Anief – È passato un anno da quando la riforma della scuola è stata approvata con la Legge 107/2015: nei nostri istituti scolastici abbiamo vissuto dodici mesi di problemi, norme inapplicabili, proteste ad oltranza, bonus professionali e incentivi assegnati solo ad una parte del personale, lavoratori messi uno contro l’altro, organi collegiali operanti nell’incertezza e comitati di valutazione lasciati al loro destino. Il Miur che fa?

Anziché fare tesoro di queste storture, che hanno messo in seria difficoltà il servizio scolastico, per rivedere le tante decisioni scellerate, l’amministrazione produce un testo colmo di dati statistici fittizi e investimenti teorici prodotti – su edilizia scolastica, digitale, reclutamento, merito e via dicendo – di cui nelle scuole, a tutt’oggi, non si è avuto sentore.

“La verità – commenta Marcello Pacifico, presidente Anief e segretario confederale Cisal – è che coloro i quali vivono la scuola tutti i giorni, hanno trascorso un anno in perenne disagio. Basti pensare alle attività progettuali e a sostegno della didattica, visto che il Fondo d’Istituto, legato al cosiddetto Mof, a differenza di quanto sostiene il Miur, è rimasto dimezzato rispetto al 2011, con le scuole costrette a fare pressioni sui genitori per chiedere dei contributi che hanno poco a che vedere con il volontariato e con effetti negativi importanti per la conduzione anche ordinaria degli istituti”.

Anche la supplentite è stata tutt’altro che debellata: il numero di supplenze annuali riscontrate nel 2015/16 è lo stesso degli anni passati, circa 116mila, con l’aggravante che si continuano a tenere fuori dalle GaE e dalla stabilizzazione almeno 80mila precari abilitati pur in presenza di 150mila posti vacanti accertati. A questi docenti, supplenti di lungo corso, continua poi ad essere ingiustamente negata l’anzianità di servizio, malgrado sempre più giudici la pensino diversamente. Per non parlare dei tanti laureati rimasti esclusi dal concorso a cattedra, pur avendo tarato la loro preparazione accademica proprio per questo obiettivo, e dei diplomati magistrale, ancora inopinatamente estromessi da qualsiasi opportunità di stabilizzazione tramite le graduatorie ad esaurimento.

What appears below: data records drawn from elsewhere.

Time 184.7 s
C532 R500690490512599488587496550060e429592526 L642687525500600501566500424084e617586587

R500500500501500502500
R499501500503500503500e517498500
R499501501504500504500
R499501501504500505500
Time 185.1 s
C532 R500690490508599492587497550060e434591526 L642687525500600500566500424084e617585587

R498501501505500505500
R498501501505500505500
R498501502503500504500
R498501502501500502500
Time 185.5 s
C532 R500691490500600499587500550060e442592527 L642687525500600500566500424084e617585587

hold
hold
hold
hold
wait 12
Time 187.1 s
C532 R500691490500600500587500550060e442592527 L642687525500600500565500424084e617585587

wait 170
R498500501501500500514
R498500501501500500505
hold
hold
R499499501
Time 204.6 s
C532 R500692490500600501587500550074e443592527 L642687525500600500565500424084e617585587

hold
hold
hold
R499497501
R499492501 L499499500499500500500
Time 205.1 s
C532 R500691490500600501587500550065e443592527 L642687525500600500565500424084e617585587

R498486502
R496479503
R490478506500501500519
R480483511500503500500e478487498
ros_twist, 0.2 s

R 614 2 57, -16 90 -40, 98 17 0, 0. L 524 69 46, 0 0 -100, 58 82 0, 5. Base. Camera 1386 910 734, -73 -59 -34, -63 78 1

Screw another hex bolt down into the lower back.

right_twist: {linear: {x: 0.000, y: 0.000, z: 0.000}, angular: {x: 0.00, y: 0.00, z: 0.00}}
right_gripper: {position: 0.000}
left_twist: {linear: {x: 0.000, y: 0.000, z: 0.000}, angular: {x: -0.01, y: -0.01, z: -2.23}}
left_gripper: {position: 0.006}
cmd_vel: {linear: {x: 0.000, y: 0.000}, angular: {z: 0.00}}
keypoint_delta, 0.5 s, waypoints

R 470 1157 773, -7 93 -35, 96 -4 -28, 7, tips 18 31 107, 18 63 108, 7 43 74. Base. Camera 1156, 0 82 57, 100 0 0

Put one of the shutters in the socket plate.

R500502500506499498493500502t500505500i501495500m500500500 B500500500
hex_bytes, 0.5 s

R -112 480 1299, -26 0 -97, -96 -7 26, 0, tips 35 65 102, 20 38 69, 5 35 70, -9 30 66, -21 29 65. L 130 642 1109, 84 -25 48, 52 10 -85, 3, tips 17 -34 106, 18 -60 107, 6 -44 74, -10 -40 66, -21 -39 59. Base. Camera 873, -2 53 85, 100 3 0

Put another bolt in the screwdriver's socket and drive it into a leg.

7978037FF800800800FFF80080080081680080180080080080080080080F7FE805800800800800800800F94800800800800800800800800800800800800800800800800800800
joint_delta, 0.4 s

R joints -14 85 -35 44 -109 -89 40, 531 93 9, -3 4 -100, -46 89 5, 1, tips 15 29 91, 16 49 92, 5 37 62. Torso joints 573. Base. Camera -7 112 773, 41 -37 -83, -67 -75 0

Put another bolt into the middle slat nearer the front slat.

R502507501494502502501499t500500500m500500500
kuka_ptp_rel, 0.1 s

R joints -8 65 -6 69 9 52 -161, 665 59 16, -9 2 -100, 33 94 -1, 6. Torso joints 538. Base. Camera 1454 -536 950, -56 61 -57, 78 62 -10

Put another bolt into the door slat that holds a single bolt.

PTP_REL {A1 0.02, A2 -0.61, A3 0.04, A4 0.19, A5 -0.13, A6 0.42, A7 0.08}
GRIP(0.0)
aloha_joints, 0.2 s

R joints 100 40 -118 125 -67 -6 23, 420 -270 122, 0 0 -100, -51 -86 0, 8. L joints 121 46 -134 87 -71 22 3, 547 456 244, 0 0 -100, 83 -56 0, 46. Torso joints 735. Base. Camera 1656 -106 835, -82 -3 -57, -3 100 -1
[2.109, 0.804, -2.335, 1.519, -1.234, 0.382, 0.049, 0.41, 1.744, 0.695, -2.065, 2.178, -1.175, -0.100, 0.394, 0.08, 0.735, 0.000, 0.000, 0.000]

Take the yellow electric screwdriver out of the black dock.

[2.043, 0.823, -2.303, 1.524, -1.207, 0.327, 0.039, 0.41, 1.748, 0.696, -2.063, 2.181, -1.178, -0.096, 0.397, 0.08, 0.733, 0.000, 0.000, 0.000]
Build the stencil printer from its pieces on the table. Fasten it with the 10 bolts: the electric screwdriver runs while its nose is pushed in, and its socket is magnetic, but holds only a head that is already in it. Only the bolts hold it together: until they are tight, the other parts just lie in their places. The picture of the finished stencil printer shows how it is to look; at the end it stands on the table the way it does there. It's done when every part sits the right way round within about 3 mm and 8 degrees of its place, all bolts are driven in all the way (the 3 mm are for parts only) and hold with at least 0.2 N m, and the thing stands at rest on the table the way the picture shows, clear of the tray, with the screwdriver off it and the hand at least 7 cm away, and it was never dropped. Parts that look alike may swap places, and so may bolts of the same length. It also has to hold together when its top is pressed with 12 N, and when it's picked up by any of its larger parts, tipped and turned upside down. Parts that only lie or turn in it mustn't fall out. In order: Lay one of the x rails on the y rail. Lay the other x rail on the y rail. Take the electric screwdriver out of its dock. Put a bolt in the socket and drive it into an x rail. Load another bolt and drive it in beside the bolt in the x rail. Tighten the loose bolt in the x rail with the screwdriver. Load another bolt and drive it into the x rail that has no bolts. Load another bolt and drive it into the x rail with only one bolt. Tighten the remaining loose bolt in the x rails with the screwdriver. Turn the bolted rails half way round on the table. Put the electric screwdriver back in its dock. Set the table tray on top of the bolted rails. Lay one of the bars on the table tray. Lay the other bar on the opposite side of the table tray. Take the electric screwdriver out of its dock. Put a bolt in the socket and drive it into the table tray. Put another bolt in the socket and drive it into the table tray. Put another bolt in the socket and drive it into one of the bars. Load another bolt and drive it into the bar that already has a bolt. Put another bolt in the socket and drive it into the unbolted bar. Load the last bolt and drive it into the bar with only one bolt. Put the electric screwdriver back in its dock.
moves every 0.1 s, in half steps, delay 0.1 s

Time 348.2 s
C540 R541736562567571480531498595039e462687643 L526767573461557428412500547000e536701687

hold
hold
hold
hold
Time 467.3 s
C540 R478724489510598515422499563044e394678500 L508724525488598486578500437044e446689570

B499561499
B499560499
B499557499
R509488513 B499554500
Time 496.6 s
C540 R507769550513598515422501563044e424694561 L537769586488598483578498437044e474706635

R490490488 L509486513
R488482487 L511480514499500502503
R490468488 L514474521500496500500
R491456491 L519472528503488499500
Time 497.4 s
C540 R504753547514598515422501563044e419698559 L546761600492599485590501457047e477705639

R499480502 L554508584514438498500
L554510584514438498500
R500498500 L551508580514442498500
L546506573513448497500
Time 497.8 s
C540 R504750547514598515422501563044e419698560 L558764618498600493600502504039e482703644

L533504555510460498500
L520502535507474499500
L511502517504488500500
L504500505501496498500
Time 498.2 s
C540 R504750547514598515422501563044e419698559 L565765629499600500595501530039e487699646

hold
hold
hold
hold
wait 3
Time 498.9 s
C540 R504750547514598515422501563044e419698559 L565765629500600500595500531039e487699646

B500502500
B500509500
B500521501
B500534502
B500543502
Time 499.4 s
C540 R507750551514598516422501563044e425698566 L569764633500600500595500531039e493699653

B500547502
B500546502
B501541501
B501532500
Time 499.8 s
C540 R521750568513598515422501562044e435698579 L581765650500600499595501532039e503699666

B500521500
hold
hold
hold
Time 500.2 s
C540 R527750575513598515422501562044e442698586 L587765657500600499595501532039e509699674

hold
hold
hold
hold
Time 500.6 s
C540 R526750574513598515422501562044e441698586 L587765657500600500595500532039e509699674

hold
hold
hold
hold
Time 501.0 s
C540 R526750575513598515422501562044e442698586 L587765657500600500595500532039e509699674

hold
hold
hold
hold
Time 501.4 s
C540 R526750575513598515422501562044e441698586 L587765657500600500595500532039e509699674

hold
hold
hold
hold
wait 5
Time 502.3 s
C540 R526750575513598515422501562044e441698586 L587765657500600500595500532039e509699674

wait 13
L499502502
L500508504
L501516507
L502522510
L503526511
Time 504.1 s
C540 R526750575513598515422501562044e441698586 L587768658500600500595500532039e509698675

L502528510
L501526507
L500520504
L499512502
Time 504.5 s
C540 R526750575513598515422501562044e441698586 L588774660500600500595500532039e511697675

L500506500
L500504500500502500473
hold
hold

“In questi mesi abbiamo girato tantissime scuole – dice ancora Pacifico – riscontrando discriminazioni su più fronti: nell’assegnazione del bonus da 500 euro, per le nomine tra personale docente e Ata, da GaE e graduatoria d’Istituto. Come enormi sono gli interrogativi che i lavoratori continuano a porsi sull’organico potenziato impazzito, sulle tante deleghe ancora in alto mare, sui posti su sostegno bloccati, su migliaia di scuole senza dirigenti e Dsga, sui tanti precari discriminati e mortificati, sull’avvio della chiamata diretta, anche dopo l’accordo con i sindacati che a breve dovrebbe portare ad una sequenza contrattuale tutt’altro che risolutoria. Ecco perché sono state raccolte tante firme per il referendum: per noi è tutto da rifare”.

Anief, in risposta al Miur, ha quindi predisposto un decalogo sui dodici mesi trascorsi a seguito dell’approvazione della Legge 107/15. Come si evincerà, limiti insormontabili e necessità d’intervento, costituiscono le caratteristiche comuni ai tanti settori che ha toccato l’ultima nefasta riforma della scuola pubblica italiana.

Personale scolastico e mancate assunzioni

È un vero caos quello che si è venuto a determinare sulle assunzioni, con forti discriminazioni attuate tra personale docente e Ata, Graduatorie ad esaurimento e d’Istituto, organico potenziato impazzito, deleghe in alto mare, posti su sostegno bloccati pur in presenza di 40mila posti liberi, scuole senza dirigenti e Dsga, precari discriminati e mortificati. Ci sono ancora 80mila precari chiamati da graduatorie d’istituto, a cui il Miur non vuole dare prospettive di stabilizzazione, pur essendo indispensabili per l’ordinario funzionamento, oltre ai 30-40mila Ata da assumere. Non a caso, continuano i ricorsi per combattere queste ingiustizie, anche per l’estensione del contratto dal 30 giugno al 31 agosto. Inoltre, l’accordo sulla chiamata diretta, di origine aziendale, da settembre porterà la scuola a trasformarsi in azienda, con tutti i docenti privati di titolarità e sottoposti al rischio perenne di uscire dalle classi per realizzare progetti.

Alternanza scuola-lavoro

Ancora oggi non c’è traccia, nemmeno di una bozza, del decreto sui diritti-doveri degli studenti lavoratori e sull'aggiornamento degli albi presso le Camere da Commercio. Sul documento base per le esperienze formative in azienda degli studenti del triennio finale degli istituti superiori, come previsto dall'articolo 1 comma 37 della legge n. 107/2015, si è espresso poche settimane fa anche il CNPI, che ha indicato al Governo una lunga serie di modifiche da apportare. Aver portato a termine, ad oggi, appena 50 accordi e 56 protocolli d'intesa rappresenta un sassolino in uno stagno.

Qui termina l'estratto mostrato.